Rapport-Driven Virtual Agent: Rapport Building Dialogue Strategy for Improving User Experience at First Meeting
This work addresses improving user experience in human-agent interactions for applications like customer service or social robots, but it is incremental as it builds on existing dialogue strategies.
The study tackled the problem of building rapport between humans and virtual agents at first meetings by implementing a rapport-building dialogue strategy using large language models, and found that a free-form prompting strategy performed best in subjective user experience scores.

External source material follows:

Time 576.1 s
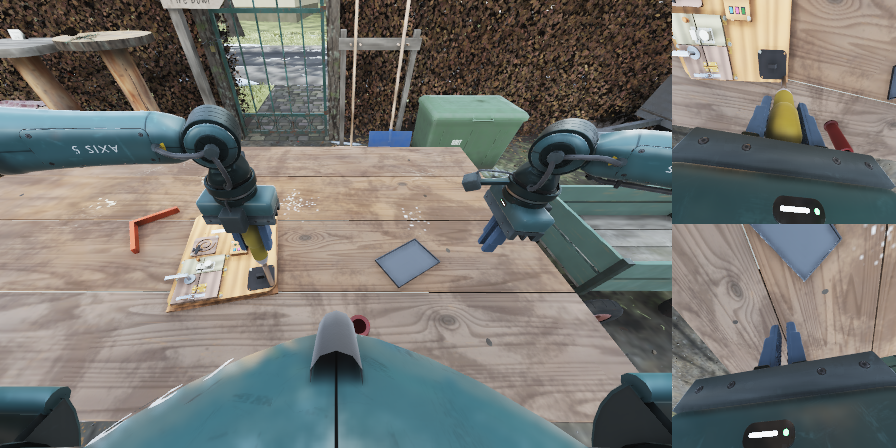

Rapport is known as a conversational aspect focusing on relationship building, which influences outcomes in collaborative tasks. This study aims to establish human-agent rapport through small talk by using a rapport-building strategy. We implemented this strategy for the virtual agents based on dialogue strategies by prompting a large language model (LLM). In particular, we utilized two dialogue strategies-predefined sequence and free-form-to guide the dialogue generation framework. We conducted analyses based on human evaluations, examining correlations between total turn, utterance characters, rapport score, and user experience variables: naturalness, satisfaction, interest, engagement, and usability. We investigated correlations between rapport score and naturalness, satisfaction, engagement, and conversation flow. Our experimental results also indicated that using free-form to prompt the rapport-building strategy performed the best in subjective scores.